Speaking to a gathering in the Junior Common Room after the John Winthrop House Thursday evening dinner, Admiral W. S. Sims, U.S.N. retired, remarked "the world situation calls to my mind the picture of a cauldron of boiling oil, around which stand the so-called statesmen of the world. Every now and then they drop in a bit of ice to keep it from boiling over. They do not think of the fire below. Not the number of weapons, but the causes of war is the vital question.
"This vital fire below is the pressure of chambers of commerce and of nations of further their own individual interests. Individuals are not so much to blame, nor the oft-abused Congressmen; it is a concentration of pressure at Washington that keeps in operation a tariff which is approved by few. Such tariffs, in the opinion of Frank Simonds, lead to more deaths than wars themselves.
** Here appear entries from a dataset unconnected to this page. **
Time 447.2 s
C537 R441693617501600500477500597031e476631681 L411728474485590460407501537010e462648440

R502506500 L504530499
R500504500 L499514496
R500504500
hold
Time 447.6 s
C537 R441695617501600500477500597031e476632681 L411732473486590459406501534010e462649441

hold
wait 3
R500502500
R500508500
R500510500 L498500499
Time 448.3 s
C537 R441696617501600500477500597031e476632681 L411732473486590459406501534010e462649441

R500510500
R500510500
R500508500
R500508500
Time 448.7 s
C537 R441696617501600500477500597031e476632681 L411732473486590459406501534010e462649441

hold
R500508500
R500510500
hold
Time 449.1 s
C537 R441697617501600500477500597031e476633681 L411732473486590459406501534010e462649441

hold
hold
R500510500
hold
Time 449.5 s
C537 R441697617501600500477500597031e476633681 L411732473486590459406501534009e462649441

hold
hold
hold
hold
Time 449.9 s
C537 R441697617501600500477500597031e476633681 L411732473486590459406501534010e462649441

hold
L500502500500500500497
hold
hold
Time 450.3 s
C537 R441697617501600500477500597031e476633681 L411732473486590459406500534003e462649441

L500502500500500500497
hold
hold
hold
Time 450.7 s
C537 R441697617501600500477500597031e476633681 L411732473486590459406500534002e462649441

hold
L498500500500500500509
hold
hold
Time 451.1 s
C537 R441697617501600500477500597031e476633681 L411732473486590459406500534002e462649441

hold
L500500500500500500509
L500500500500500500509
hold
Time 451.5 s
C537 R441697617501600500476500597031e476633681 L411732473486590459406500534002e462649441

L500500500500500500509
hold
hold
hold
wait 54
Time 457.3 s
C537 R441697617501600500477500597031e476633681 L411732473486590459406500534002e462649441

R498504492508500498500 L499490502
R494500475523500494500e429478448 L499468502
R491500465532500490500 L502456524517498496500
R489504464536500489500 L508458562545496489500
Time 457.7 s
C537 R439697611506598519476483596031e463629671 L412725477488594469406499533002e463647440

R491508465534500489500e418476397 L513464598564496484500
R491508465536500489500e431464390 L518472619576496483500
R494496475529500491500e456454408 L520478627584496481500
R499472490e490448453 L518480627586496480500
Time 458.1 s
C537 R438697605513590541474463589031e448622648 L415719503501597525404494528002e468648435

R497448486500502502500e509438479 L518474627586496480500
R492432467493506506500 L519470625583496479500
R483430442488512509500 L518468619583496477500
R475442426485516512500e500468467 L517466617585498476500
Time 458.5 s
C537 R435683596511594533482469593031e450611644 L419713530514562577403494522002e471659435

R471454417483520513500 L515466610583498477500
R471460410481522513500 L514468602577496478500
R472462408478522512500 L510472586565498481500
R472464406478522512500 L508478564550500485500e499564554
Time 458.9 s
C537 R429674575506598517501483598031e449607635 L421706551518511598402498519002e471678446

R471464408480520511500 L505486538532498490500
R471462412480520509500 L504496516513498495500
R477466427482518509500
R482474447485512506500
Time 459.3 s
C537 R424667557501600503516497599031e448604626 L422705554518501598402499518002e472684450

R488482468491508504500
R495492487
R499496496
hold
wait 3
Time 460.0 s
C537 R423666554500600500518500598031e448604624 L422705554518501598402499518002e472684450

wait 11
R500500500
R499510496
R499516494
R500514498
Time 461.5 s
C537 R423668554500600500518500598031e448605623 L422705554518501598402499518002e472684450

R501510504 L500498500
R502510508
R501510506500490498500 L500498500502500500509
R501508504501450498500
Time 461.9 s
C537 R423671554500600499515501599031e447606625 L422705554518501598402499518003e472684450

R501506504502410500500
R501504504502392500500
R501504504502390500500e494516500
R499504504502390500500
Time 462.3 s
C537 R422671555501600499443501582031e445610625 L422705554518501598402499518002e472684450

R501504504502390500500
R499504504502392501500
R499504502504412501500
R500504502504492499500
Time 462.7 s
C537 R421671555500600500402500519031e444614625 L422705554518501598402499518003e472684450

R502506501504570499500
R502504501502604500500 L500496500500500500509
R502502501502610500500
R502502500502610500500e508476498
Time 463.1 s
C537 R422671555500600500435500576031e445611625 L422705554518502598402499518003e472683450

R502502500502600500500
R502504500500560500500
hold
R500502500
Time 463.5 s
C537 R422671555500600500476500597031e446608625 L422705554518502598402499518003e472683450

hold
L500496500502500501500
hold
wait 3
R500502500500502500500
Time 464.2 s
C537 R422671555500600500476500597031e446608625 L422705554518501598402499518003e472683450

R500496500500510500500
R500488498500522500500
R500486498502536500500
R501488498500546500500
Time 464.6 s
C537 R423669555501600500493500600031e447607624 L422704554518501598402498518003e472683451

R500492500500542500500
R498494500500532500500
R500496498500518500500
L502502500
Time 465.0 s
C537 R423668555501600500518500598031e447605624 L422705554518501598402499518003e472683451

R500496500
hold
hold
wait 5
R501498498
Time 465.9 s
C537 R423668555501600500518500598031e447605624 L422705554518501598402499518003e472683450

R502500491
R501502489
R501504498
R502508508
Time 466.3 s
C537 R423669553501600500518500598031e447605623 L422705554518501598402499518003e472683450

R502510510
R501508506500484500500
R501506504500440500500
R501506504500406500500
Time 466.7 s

"The great hope as regards the military situation," the Admiral commented, "lies in the fact that warring powers such as the United States and great Britain could wreak unbearable damage on each other's commerce. People are beginning to see their mutual dependence. The freedom of the seas means the freedom of neutrals to charge from 300 to 2000 percent extra freight for carrying supplies to your enemy, and will never be observed in war, spiritual bonds notwithstanding."
The Admiral explained that no Japanese or British fleet could successfully attack our shores, because of limitations in fuel and distance. "It is commerce that is attacked, and must be protected; America is dependent on such products as manganese and rubber obtained only from abroad."